Mazur v. Food Giant, Inc.Annotate this Case
183 Ga. App. 453 (1987)
359 S.E.2d 178
MAZUR v. FOOD GIANT, INC.
Court of Appeals of Georgia.
Decided June 15, 1987.
Rehearing Denied June 29, 1987.
Robert S. Windholz, for appellant.
James C. Gaulden, Jr., for appellee.
Plaintiff appeals the trial court's grant of summary judgment to defendant in a slip and fall case. Plaintiff's complaint alleges he slipped on frozen vegetables which had fallen to the floor from a bag in a frozen food display case. Testimony of defendant's employee established the vegetables had partially thawed and water, not ice, was found on the floor where plaintiff fell. Nevertheless, said employee and the manager of the store both walked past the display case only ten to fifteen minutes prior to plaintiff's fall and saw no foreign matter on the floor.
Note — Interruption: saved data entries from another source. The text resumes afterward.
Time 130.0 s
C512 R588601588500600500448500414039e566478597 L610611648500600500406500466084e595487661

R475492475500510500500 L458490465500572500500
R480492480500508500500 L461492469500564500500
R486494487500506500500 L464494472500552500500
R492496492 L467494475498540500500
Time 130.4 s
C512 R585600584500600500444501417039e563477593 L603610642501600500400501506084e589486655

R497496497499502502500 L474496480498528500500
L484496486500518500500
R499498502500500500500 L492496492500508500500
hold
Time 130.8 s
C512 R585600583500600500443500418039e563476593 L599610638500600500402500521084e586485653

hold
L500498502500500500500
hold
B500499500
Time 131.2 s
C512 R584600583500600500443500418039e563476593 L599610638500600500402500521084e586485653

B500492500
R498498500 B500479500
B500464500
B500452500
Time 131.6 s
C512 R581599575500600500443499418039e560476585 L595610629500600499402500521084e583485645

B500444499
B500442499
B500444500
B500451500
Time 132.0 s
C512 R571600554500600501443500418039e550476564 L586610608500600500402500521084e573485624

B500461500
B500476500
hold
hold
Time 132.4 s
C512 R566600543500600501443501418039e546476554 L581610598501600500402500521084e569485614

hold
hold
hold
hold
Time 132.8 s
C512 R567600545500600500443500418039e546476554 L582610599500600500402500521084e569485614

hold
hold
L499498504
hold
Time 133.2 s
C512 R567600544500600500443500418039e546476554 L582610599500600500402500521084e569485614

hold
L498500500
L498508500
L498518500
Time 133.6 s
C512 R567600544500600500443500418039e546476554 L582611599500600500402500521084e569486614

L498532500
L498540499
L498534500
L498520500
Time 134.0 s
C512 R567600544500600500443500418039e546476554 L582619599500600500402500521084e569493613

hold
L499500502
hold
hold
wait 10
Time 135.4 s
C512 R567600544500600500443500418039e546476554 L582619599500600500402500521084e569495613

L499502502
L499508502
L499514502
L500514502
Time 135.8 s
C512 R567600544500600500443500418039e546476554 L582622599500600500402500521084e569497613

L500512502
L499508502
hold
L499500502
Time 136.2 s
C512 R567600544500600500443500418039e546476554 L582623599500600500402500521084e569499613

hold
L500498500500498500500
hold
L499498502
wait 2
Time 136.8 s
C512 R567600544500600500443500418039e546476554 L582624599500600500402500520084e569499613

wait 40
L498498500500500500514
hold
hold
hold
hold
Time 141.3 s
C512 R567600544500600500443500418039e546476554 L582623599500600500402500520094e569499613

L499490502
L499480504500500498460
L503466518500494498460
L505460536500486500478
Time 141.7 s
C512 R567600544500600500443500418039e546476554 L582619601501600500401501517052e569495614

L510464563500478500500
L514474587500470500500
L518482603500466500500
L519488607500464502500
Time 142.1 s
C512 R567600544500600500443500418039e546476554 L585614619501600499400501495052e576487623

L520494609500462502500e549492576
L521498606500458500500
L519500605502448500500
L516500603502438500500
1. If the only issue raised by plaintiff was defendant's actual or constructive knowledge that the vegetables had fallen to the floor, we would uphold the grant of summary judgment. Plaintiff argues the circumstantial evidence that the vegetables had been on the floor long enough to thaw creates an issue of fact as to whether the vegetables had been on the floor for a length of time sufficient for knowledge of the presence of this debris to be imputed to defendant. However, the direct and undisputed testimony of defendant's employees established the floor was free of debris some ten to fifteen minutes prior to the fall. It is well settled that a proprietor is under no duty to patrol the premises continuously in the absence of facts showing that the premises are unusually dangerous. Alterman Foods v. Ligon, 246 Ga. 620 (272 SE2d 327) (1980); Winn-Dixie Stores v. Hardy, 138 Ga. App. *454 342 (4) (226 SE2d 142) (1976). Where it appears a foreign object had "not been present for more than 10 to 15 minutes, the allegations show no actionable negligence on the part of the proprietor in failing to discover it." Jones v. West End Theatre Co., 94 Ga. App. 299, 303 (94 SE2d 135) (1956). The fact that slices and pieces of vegetables from a bag of frozen food had thawed on the floor is not inconsistent with testimony that they were not present on the floor ten to fifteen minutes earlier. Circumstantial evidence that the vegetables had thawed creates no issue for the jury since "[t]he rule is that a fact shown by direct, uncontradicted, reasonable and unimpeached evidence cannot be disproved by circumstantial evidence consistent with such direct evidence." King v. Sharpe, 96 Ga. App. 71, 78 (99 SE2d 283) (1957); see also Lewis v. American Rd. Ins. Co., 119 Ga. App. 507 (2a) (167 SE2d 729) (1969); Neill v. Hill, 32 Ga. App. 381 (2b) (123 SE 30) (1924).
2. Plaintiff's deposition, which is referred to in the lower court's order, is not before us in the record of this case. However, plaintiff's affidavit and the affidavit of plaintiff's expert witness raise the issue of whether plaintiff's fall was caused by a second hazardous condition, namely, a slippery "film" on the floor allegedly caused by condensation from the refrigeration unit. "Although [this] theory was not presented in the complaint, the pleadings are deemed amended to conform to the evidence presented, and we therefore deem it proper to consider this argument." DeLoach v. Foremost Ins. Co., 147 Ga. App. 124, 125 (248 SE2d 193) (1978). The record now before us contains insufficient evidence to support a grant of summary judgment to defendant in regard to plaintiff's allegations that the fall was caused by a negligently maintained floor or refrigeration unit.
We uphold the lower court's grant of summary judgment on all other issues plaintiff attempted to raise in the affidavit of his expert witness. The record before us contains no allegation or testimony that plaintiff's fall was in any way related to the design of the pushcart provided by defendant. Plaintiff admits in his complaint that his view of the floor was obstructed by groceries he had loaded in the pushcart. Defendant was under no duty to warn plaintiff of a fact of which plaintiff was already aware. Therefore, the opinion of plaintiff's expert that the pushcart obstructed plaintiff's view is irrelevant. Testimony that the display design drew attention away from the floor is also irrelevant since plaintiff has failed to show defendant had actual or constructive knowledge of the alleged hazard.
Consistent with the above, we reverse summary judgment on plaintiff's allegation that he fell as a result of defendant's negligence in allowing a slippery film to form on the floor. We uphold summary judgment in favor of defendant on all other issues raised by plaintiff.
Judgment affirmed in part; reversed in part. Birdsong, C. J., *455 and Deen, P. J., concur.